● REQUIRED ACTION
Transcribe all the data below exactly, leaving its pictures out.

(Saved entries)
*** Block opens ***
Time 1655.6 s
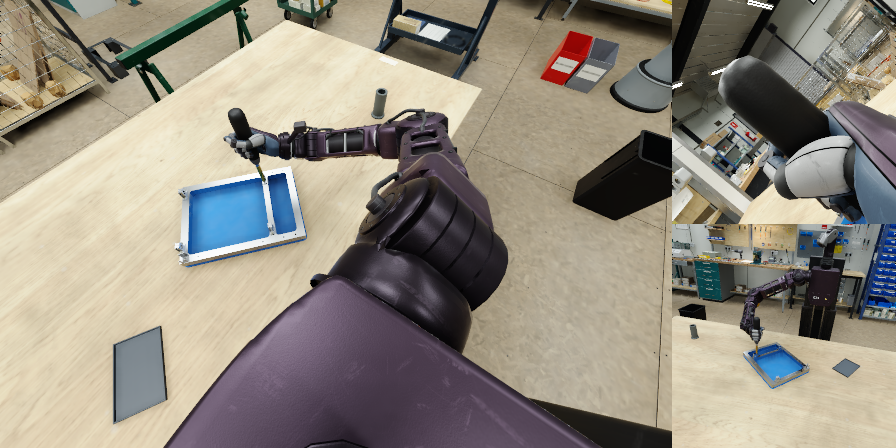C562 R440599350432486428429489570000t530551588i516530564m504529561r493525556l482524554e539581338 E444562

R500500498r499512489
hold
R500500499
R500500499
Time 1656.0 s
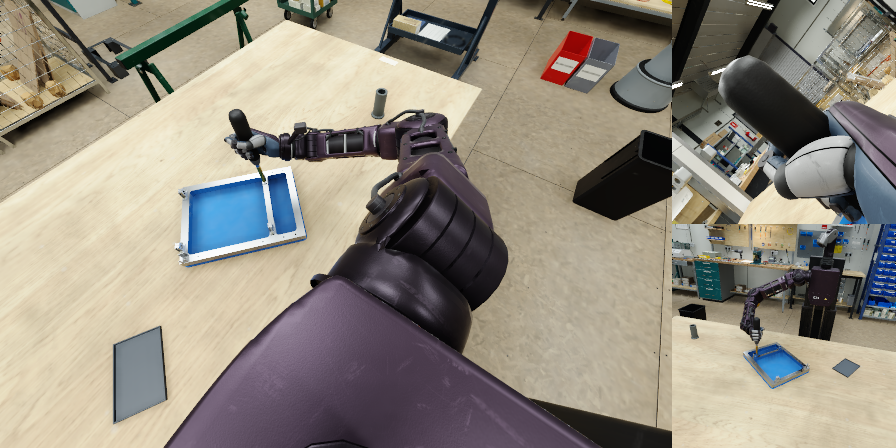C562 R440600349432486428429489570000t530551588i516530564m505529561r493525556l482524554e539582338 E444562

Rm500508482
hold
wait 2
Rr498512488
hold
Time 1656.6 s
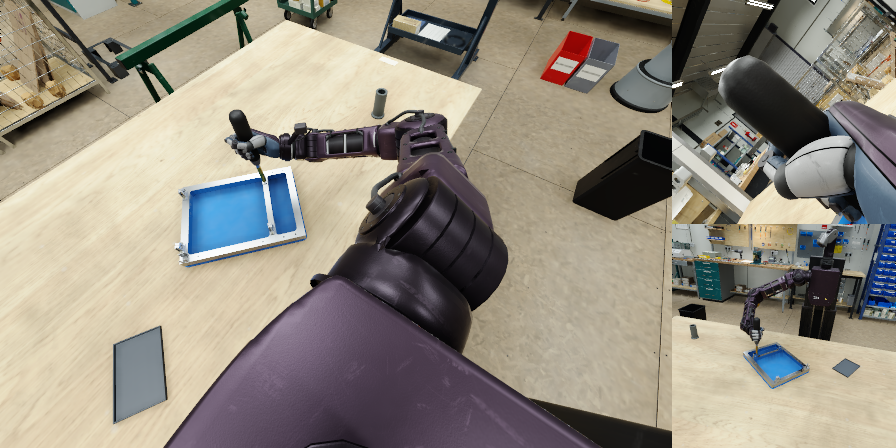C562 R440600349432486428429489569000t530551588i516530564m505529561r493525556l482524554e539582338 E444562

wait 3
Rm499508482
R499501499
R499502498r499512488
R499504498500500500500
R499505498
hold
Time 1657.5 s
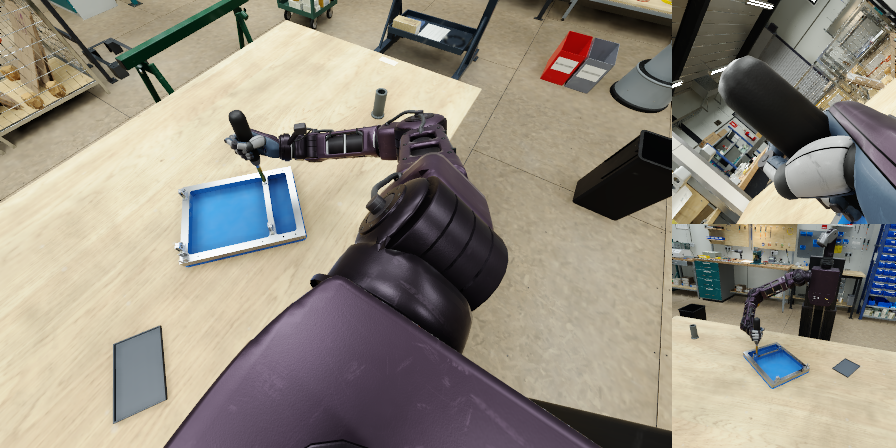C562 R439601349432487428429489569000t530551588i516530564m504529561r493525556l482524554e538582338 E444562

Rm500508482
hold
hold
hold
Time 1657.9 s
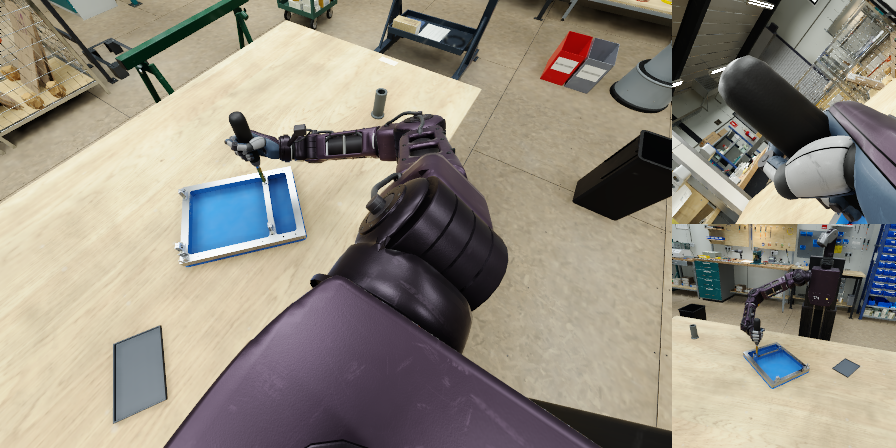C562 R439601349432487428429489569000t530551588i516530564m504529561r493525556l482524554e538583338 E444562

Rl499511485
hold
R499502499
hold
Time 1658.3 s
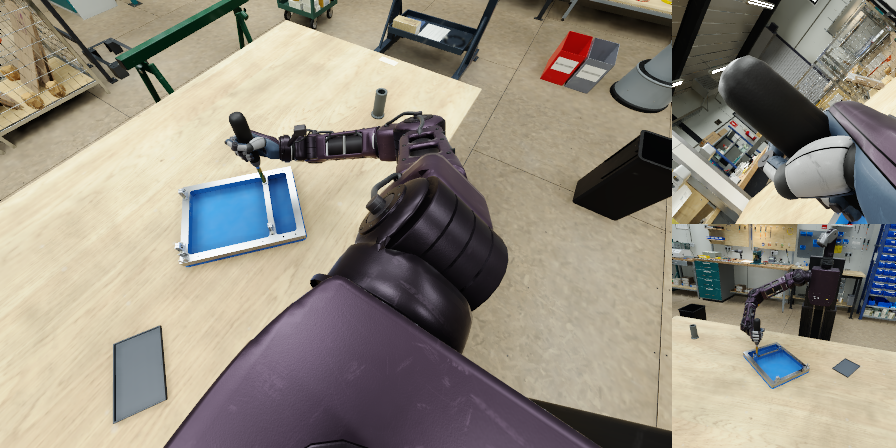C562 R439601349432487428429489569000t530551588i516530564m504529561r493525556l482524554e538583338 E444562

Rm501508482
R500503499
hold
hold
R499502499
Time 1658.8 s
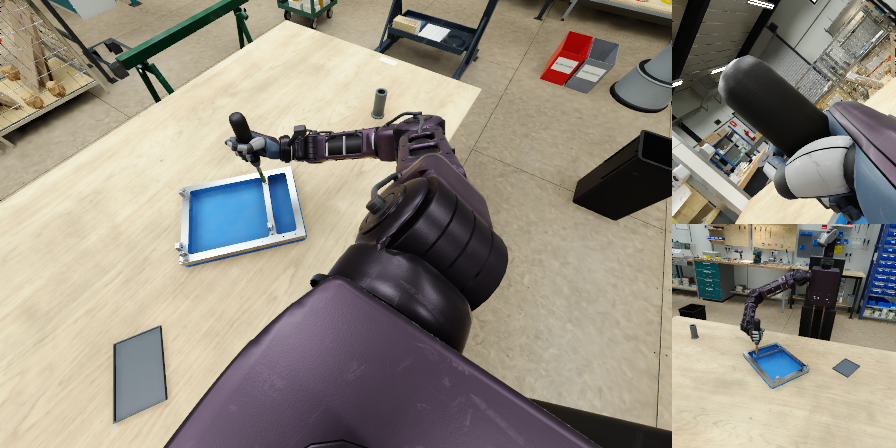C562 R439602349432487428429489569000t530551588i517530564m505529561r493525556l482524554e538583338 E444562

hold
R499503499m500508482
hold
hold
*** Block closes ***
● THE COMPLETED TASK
Time 1655.6 s
C562 R440599350432486428429489570000t530551588i516530564m504529561r493525556l482524554e539581338 E444562

R500500498r499512489
hold
R500500499
R500500499
Time 1656.0 s
C562 R440600349432486428429489570000t530551588i516530564m505529561r493525556l482524554e539582338 E444562

Rm500508482
hold
wait 2
Rr498512488
hold
Time 1656.6 s
C562 R440600349432486428429489569000t530551588i516530564m505529561r493525556l482524554e539582338 E444562

wait 3
Rm499508482
R499501499
R499502498r499512488
R499504498500500500500
R499505498
hold
Time 1657.5 s
C562 R439601349432487428429489569000t530551588i516530564m504529561r493525556l482524554e538582338 E444562

Rm500508482
hold
hold
hold
Time 1657.9 s
C562 R439601349432487428429489569000t530551588i516530564m504529561r493525556l482524554e538583338 E444562

Rl499511485
hold
R499502499
hold
Time 1658.3 s
C562 R439601349432487428429489569000t530551588i516530564m504529561r493525556l482524554e538583338 E444562

Rm501508482
R500503499
hold
hold
R499502499
Time 1658.8 s
C562 R439602349432487428429489569000t530551588i517530564m505529561r493525556l482524554e538583338 E444562

hold
R499503499m500508482
hold
hold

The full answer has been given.